Disclaimer: The article below is not trying to judge what approach to art is more correct, but merely reflects on the experience of one particular artist.
I wasn't always a photographer, nor I thought in my teen years that I will become one. One of the reasons for that is, in my culture art is not considered as a stable profession so my creative aspirations were mostly ignored. The second reason, for me photography takes it's roots in real life experiences - emotions, feelings, memories being mixed up together like in kaleidoscope to create new and unique stories. An before around 27y.o. frankly, my kaleidoscope didn't have enough pieces.
The third reason, since I was young teenager I had another passion - physics. I have been doing pretty well in physics competitions on national level and got into one of the best post USSR universities in Moscow, which I finished with Master Degree while working as a freelance photographer in parallel.
And this brings us to the point #1. Being self taught photographer from the country that doesn't have any art institution that would even teach this discipline I always envy the young talents who had an opportunity to study photography systematically and from the best. Once a friend who studied industrial design in an art school told me that I shouldn't be afraid of the competition of art graduates because I know all they know and more, and as them I too have my universe. I thought "Wait a minute, I didn't know I am supposed to nor allowed to have my universe". It's like I play the game here and I have no ideas what the rules are.

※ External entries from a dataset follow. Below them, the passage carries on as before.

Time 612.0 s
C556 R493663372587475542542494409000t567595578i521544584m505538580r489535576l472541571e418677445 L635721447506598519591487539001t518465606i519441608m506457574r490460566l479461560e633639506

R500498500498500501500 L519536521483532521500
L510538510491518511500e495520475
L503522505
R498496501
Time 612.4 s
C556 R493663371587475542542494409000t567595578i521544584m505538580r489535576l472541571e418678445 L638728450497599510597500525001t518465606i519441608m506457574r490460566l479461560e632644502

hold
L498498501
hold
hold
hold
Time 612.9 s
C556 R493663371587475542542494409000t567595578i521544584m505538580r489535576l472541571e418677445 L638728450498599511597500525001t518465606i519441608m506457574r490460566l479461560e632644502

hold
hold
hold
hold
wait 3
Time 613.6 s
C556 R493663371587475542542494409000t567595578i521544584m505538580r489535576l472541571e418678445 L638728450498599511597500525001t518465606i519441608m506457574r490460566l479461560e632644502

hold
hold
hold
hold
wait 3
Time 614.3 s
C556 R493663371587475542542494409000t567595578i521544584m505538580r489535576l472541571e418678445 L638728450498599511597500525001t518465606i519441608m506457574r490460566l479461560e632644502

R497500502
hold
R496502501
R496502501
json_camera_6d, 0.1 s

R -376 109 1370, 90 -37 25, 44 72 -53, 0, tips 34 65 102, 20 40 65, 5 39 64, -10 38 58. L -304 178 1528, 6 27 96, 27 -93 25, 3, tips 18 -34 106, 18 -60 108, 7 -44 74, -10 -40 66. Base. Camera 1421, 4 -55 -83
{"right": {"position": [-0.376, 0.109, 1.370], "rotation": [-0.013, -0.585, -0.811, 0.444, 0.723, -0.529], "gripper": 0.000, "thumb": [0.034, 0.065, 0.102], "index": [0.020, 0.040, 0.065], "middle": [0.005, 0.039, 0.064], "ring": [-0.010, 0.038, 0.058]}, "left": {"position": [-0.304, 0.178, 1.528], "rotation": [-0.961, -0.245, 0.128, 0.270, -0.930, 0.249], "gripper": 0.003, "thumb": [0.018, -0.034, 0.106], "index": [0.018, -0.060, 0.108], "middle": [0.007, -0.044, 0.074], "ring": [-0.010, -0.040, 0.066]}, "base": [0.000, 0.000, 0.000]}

Instead on art rules, I still have a lot of tech nerd rules in my head. Like having a plan. I worked with a designer once (who is architect by education) who sent me a plan for the photoshoot and then was almost apologizing for it telling me that people say she is too organized. For me there is no such thing. I find that creativity works best if it works inside of the structure. We know what time we meet, how much time will the make up take, makeup itself is fit in advance to the wardrobe etc. It doesn't mean that we are a bunch of robots who just follows plan - no, creatives don't work like that - but it means we try and improvise and take risks in coordinated manner. So point #2 - thinking like scientist while practicing art.
We have this term in Russian "муки творчества", I would translate it as "struggle of creation". Well, I don't have them, which doesn't feel right actually. For me creating my photographs is always empowering. I am more prone to getting too excited and obsessed then having a burnout or even lack of ideas. Which brings me to the point #3 - maybe if I reorganize my process to struggle more I would create something more strong.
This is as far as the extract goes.